体系结构
从图可以看出来,ByteBuf分类主要是三个维度:
- Unpooled和Pooled
- Unsafe和非Unsafe
- Heap和Direct
访问索引
从图示中可以容易理解ByteBuf的读写区域
内存分配
策略
可以看到在接口方法里面已经区分了是direct还是heap,在继承体系上区分了是Pooled还是Unpooled
而在具体的逻辑中,再根据系统底层是否支持Unsafe来决定是否要返回Unsafe的实现。
UnpooledByteBufAllocator
heap内存的分配
protected ByteBuf newHeapBuffer(int initialCapacity, int maxCapacity) {
// 根据是否支持Unsafe与否来返回具体的UnpooledHeapByteBuf
return PlatformDependent.hasUnsafe() ? new UnpooledUnsafeHeapByteBuf(this, initialCapacity, maxCapacity)

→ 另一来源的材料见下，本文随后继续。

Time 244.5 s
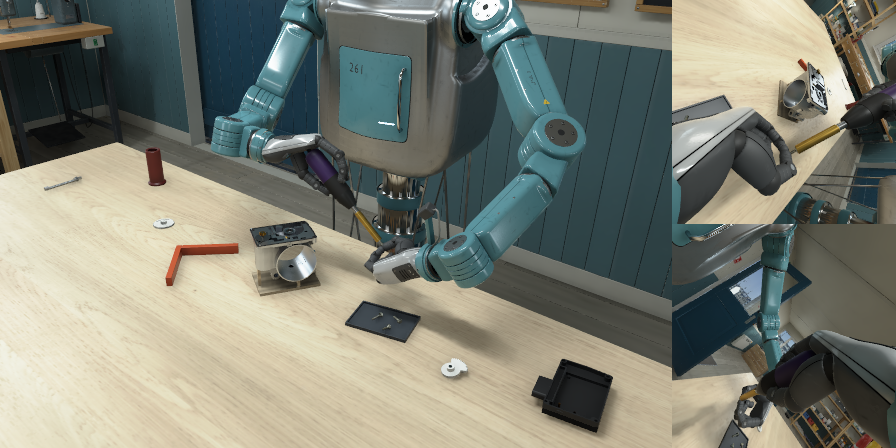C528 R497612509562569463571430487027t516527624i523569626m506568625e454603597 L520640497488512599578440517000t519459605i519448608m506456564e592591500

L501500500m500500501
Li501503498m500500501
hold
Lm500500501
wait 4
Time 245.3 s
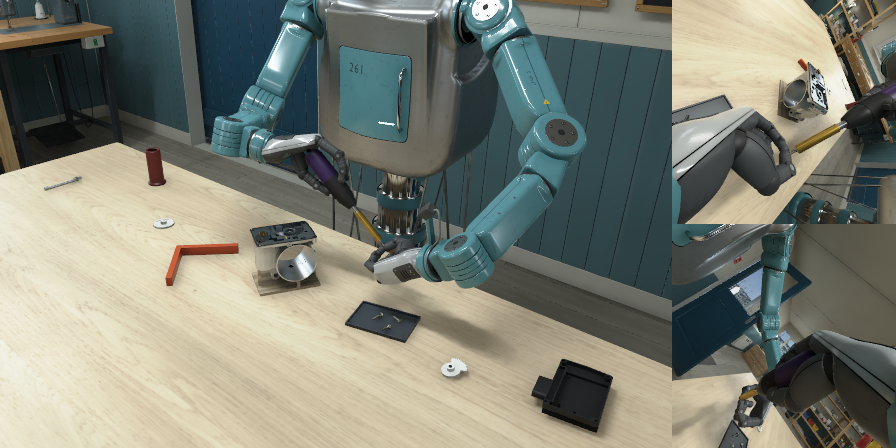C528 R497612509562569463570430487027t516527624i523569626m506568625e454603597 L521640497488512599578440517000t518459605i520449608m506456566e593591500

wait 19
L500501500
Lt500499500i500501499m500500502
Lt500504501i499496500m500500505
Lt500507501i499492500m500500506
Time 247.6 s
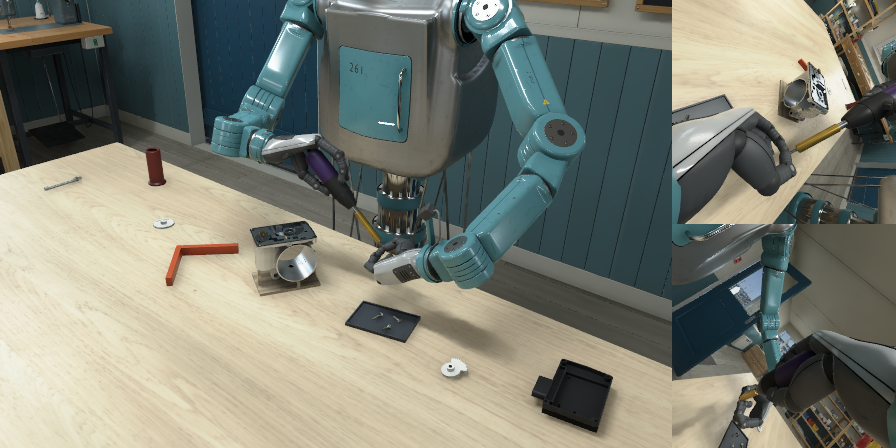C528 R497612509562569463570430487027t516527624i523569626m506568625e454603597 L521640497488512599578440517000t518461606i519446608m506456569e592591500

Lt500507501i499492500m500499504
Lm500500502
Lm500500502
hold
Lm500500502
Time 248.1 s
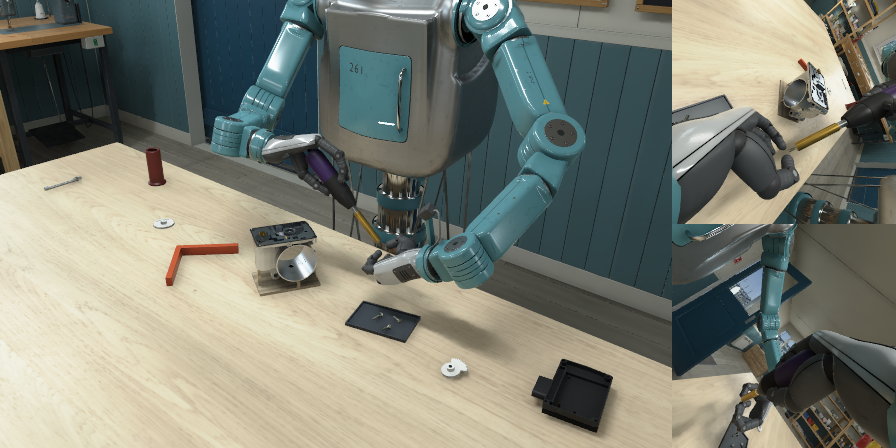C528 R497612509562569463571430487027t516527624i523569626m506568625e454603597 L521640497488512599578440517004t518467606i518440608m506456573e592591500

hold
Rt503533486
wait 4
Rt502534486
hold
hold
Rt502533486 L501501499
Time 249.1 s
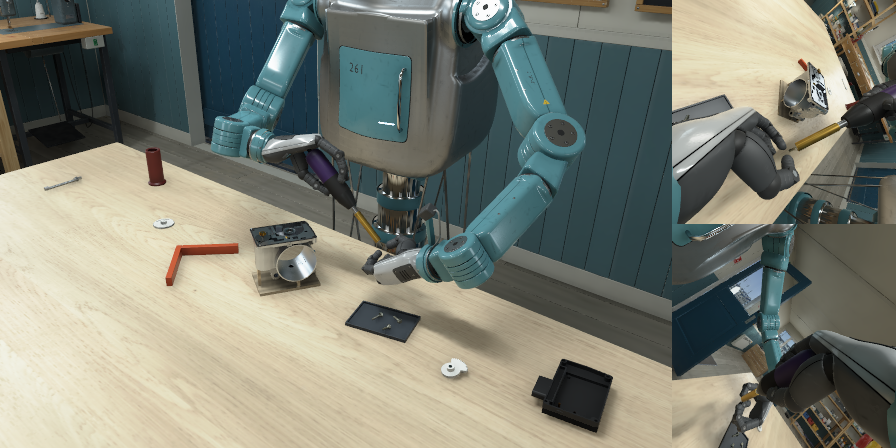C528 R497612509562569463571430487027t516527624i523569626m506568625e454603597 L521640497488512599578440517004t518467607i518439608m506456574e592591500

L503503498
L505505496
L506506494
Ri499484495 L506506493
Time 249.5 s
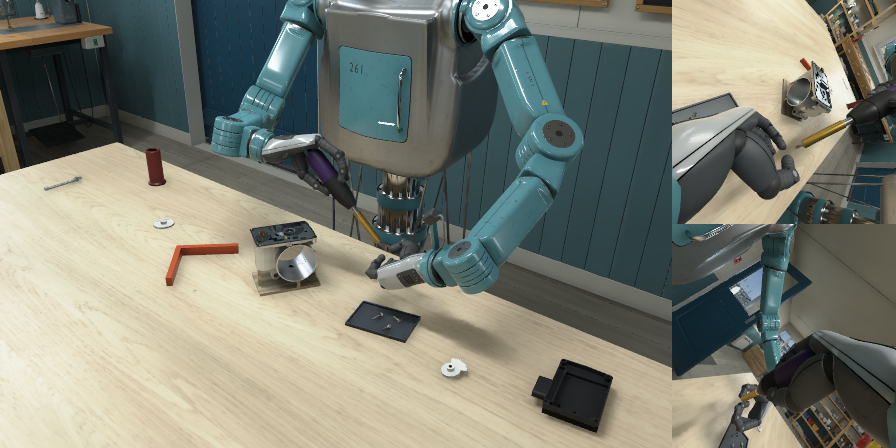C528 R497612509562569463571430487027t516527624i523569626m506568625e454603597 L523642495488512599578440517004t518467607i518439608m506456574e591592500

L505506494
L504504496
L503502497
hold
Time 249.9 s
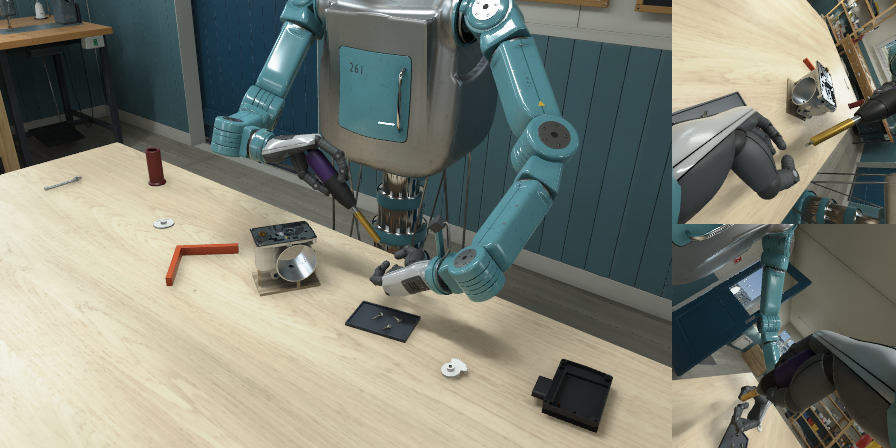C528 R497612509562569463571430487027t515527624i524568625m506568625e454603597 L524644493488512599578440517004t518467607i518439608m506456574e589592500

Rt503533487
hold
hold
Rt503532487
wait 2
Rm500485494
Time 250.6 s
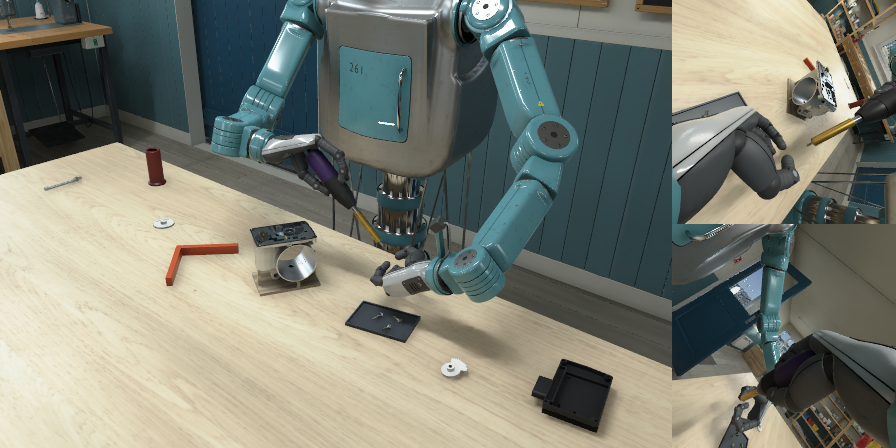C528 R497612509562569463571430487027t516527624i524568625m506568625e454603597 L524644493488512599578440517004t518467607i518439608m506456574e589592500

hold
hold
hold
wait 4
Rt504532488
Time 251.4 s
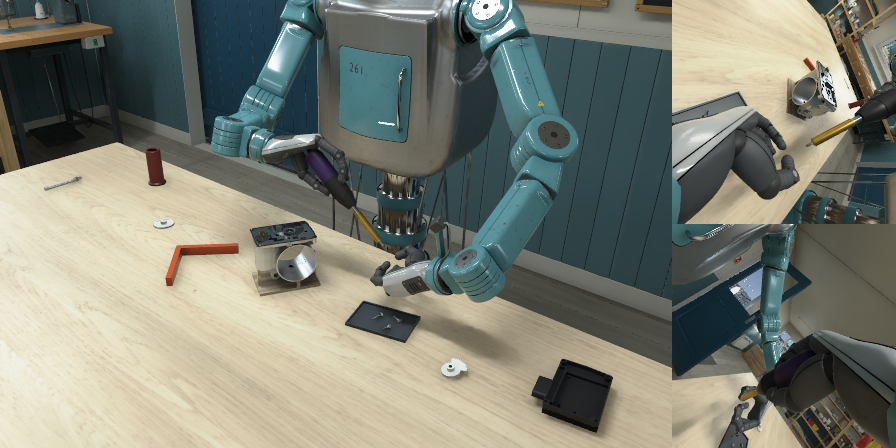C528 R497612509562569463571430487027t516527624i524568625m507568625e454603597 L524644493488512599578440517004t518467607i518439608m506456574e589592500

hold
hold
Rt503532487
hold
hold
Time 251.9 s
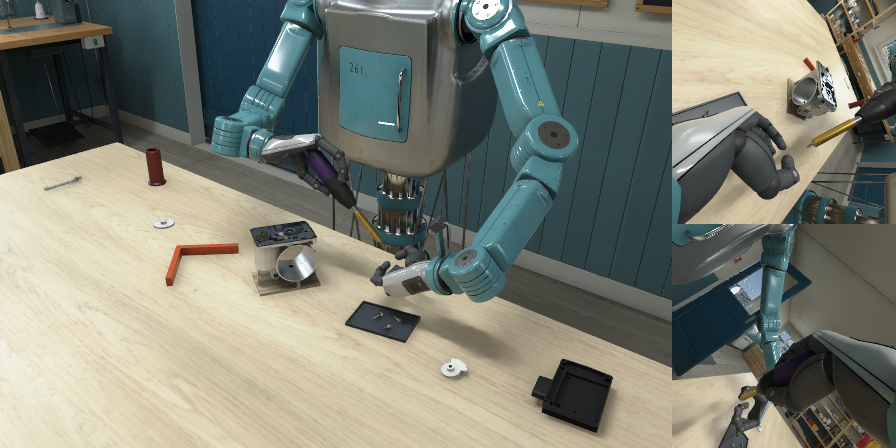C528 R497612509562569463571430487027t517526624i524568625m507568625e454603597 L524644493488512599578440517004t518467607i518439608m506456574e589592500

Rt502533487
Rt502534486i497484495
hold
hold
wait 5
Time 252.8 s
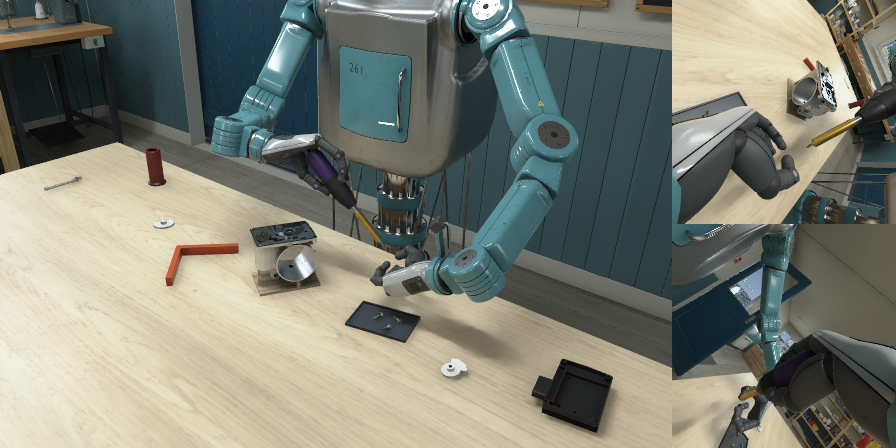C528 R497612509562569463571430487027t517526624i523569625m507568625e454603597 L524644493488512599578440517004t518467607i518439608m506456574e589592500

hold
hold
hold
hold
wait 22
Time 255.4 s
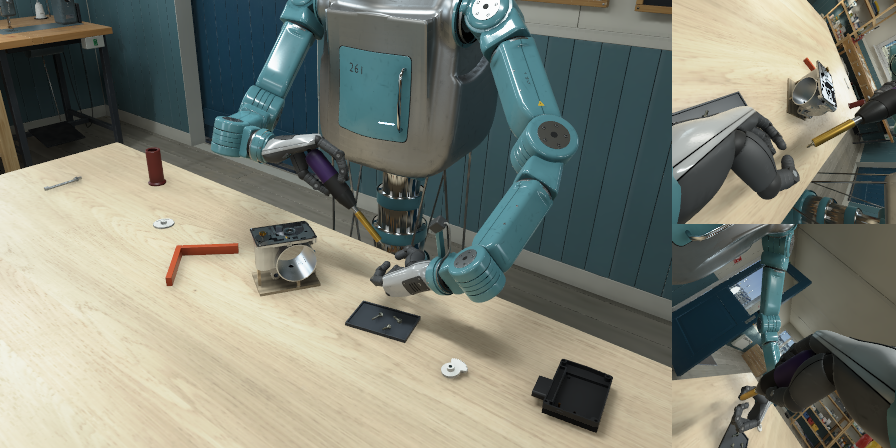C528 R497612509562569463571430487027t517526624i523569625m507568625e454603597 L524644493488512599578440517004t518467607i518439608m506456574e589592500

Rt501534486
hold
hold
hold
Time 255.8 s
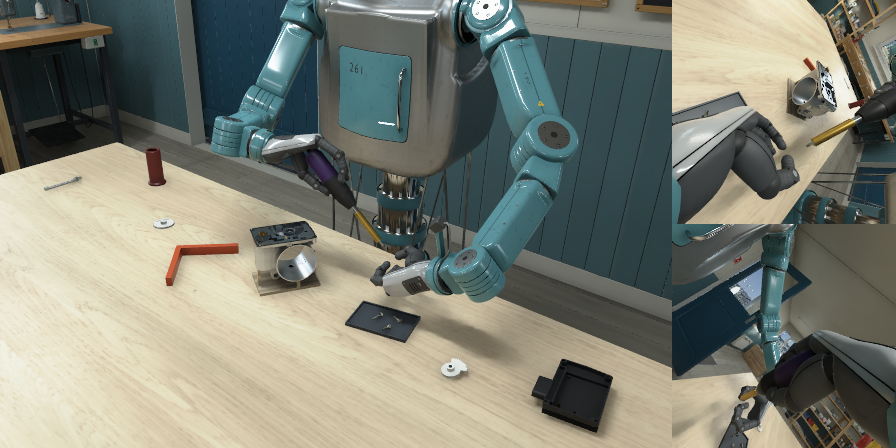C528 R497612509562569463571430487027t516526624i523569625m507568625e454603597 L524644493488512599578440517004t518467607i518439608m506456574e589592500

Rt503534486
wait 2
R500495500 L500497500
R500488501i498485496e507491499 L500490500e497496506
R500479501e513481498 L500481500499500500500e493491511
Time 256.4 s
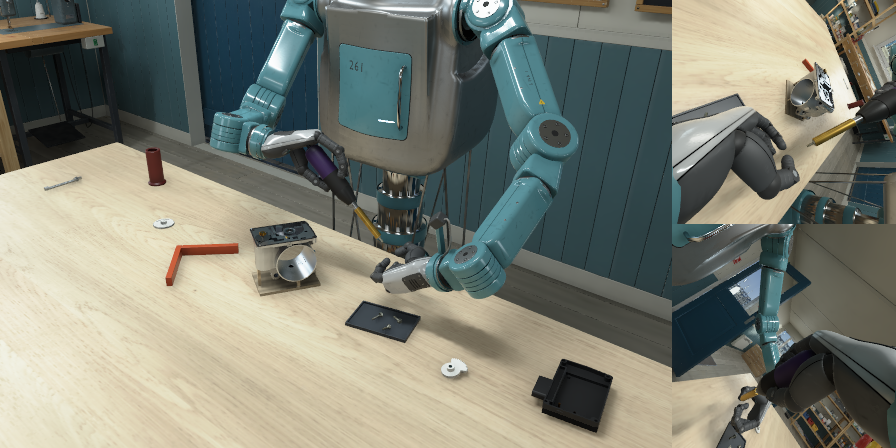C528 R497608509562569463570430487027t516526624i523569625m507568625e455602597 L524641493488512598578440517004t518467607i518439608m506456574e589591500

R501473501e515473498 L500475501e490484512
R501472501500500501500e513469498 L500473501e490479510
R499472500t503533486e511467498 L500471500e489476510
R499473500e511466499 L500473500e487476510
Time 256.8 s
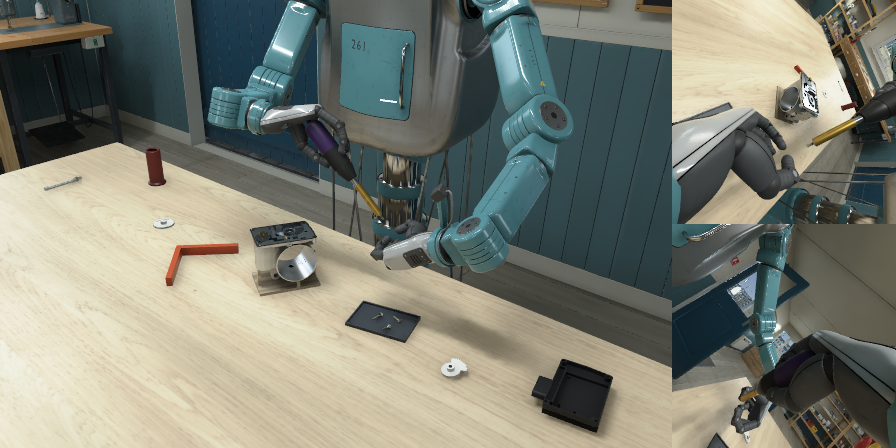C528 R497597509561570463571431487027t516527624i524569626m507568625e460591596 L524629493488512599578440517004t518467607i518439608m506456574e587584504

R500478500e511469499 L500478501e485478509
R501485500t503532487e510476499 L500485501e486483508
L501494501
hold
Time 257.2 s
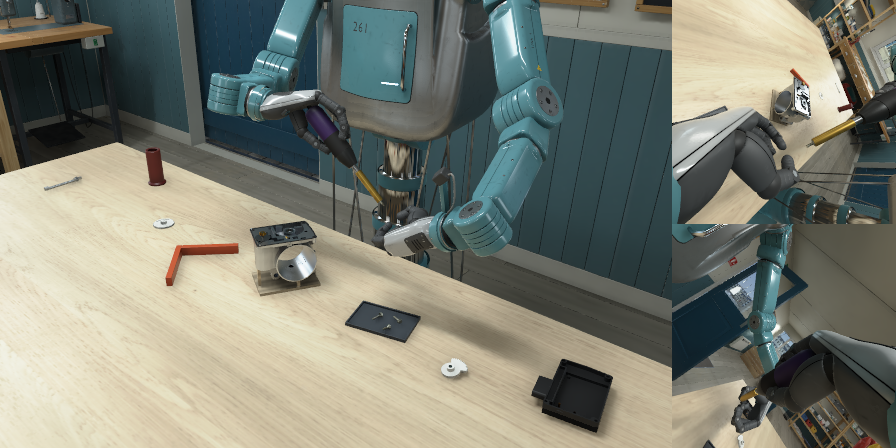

: new UnpooledHeapByteBuf(this, initialCapacity, maxCapacity);
}
初始化
UnpooledUnsafeHeapByteBuf(ByteBufAllocator alloc, int initialCapacity, int maxCapacity) {
// 直接去调用父类UnpooledHeapByteBuf的构造函数
// 说明底层的内存分配是一样的,只不过数据操作的方式不一样,会用Unsafe的方式,更快,更直接。
super(alloc, initialCapacity, maxCapacity);
}
protected UnpooledHeapByteBuf(ByteBufAllocator alloc, int initialCapacity, int maxCapacity) {
// 直接新建byte数组,长度为initialCapacity,readindex和writeindex为0
this(alloc, new byte[initialCapacity], 0, 0, maxCapacity);
}
private UnpooledHeapByteBuf(
ByteBufAllocator alloc, byte[] initialArray, int readerIndex, int writerIndex, int maxCapacity) {
super(maxCapacity);
...
this.alloc = alloc;
// 保存上面的byte数组作为ByteBuf的存储
setArray(initialArray);
// read和write index归零
setIndex(readerIndex, writerIndex);
}
getByte
Unsafe
// Unsafe的方式操作数据
protected byte _getByte(int index) {
return UnsafeByteBufUtil.getByte(array, index);
}
static byte getByte(byte[] data, int index) {
// 可以看到,这里直接通过byte数组的内存偏移量加上数组的index来获取数据
return UNSAFE.getByte(data, BYTE_ARRAY_BASE_OFFSET + index);
}
非Unsafe
// 非Unsafe的方式操作数据
protected byte _getByte(int index) {
return HeapByteBufUtil.getByte(array, index);
}
// 通过数组下标的方式来操作数组
static byte getByte(byte[] memory, int index) {
return memory[index];
}
direct内存分配
protected ByteBuf newDirectBuffer(int initialCapacity, int maxCapacity) {
// 根据底层对Unsafe的支持与否来决定最终的UnpooledDirectByteBuf
ByteBuf buf = PlatformDependent.hasUnsafe() ?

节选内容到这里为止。